The Statute of Limitations, varying state by state, only applies to
prosecution for the act of theft itself,
not for the
return of the stolen property which is generally unlimited in the United States. The right to ownership after a given period of time is a common misconception about how Limitations applies. Just because a stolen item is retained past the expiration of prosecution does not allow one to keep it,or criminals would simply hang onto collectibles, such as art or classic cars, past that date. This would only reward crime. So when you find that pile of cash which DB Cooper dropped, you technically can't keep it. (You've been warned.)
Stolen material
always remains the property of its owner and must, as a matter of law, be returned upon demand. A cloudy chain of title between thief and buyer does not eliminate the requirement. If an insurance company paid a claim it owns the stolen item, and is entitled to its return upon recovery. (If you think it the issue is complex on land, go look up maritime salvage law.) The controlling law, again, varies not merely by country, but even from state by state.
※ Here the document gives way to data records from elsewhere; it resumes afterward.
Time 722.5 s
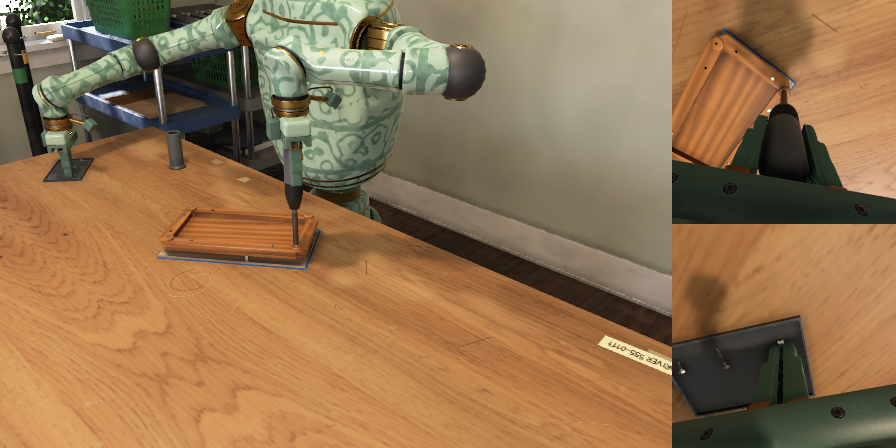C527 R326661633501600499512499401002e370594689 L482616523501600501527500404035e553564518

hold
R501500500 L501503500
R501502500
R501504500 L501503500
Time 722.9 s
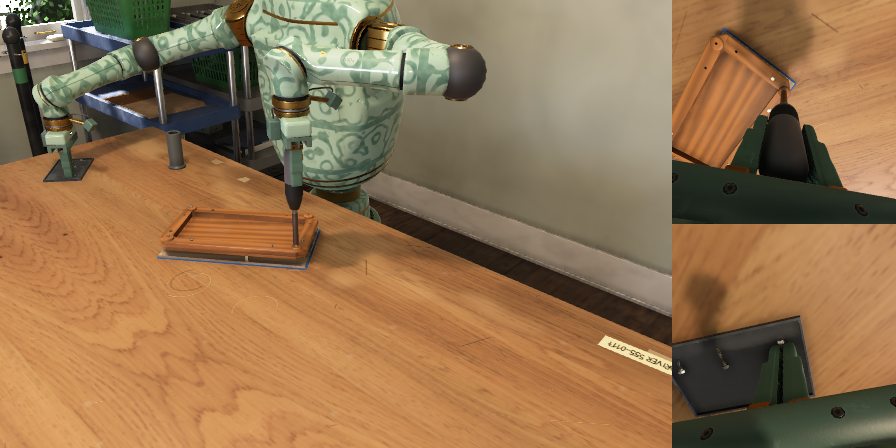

New York, for example, has very strict laws about recovery of stolen property, and it matters not that a good-faith purchaser did not knowingly purchase a stolen item. Once the item surfaces, the original owner, or its successor or assign, has three years to make a claim against the possessor. Since many items come up for sale in NYC auction houses, the law proves problematic for the putative owner of stolen art, no matter its purported provenance, which is usually fictitious. Very famous art dealers in Europe and NYC have been accused of, but not convicted for, knowingly selling artwork looted by the Nazis, for example. Some of the artwork had to be returned when the descendants were able to establish a claim. Art often vanishes for years, often decades, and the original owner still has a claim. Works that way for any property.
Some countries, like Switzerland, are the opposite: a good-faith purchaser has title superior to that of the victimized owner, and the original owner must prove that a peculiarity of the sale to the good-faith purchaser, even if not from the thief, should have tipped off the buyer as to irregularities in the purportedly clear title.
Anyway, the short version is that the successor to Dynaco
or its insurer technically owns those pieces, but that once the sale comes to its attention it has a time certain by which it must assert a claim. So one could ask the successor and/or insurer for a release, and that's the appropriate way to proceed.
So if gear is stolen and that gear shows up on eBay or Craigslist, the original owner can have it returned upon supplying proof of ownership. This is why it pays to record serials numbers or mark items, and have photos, to simplify recovery.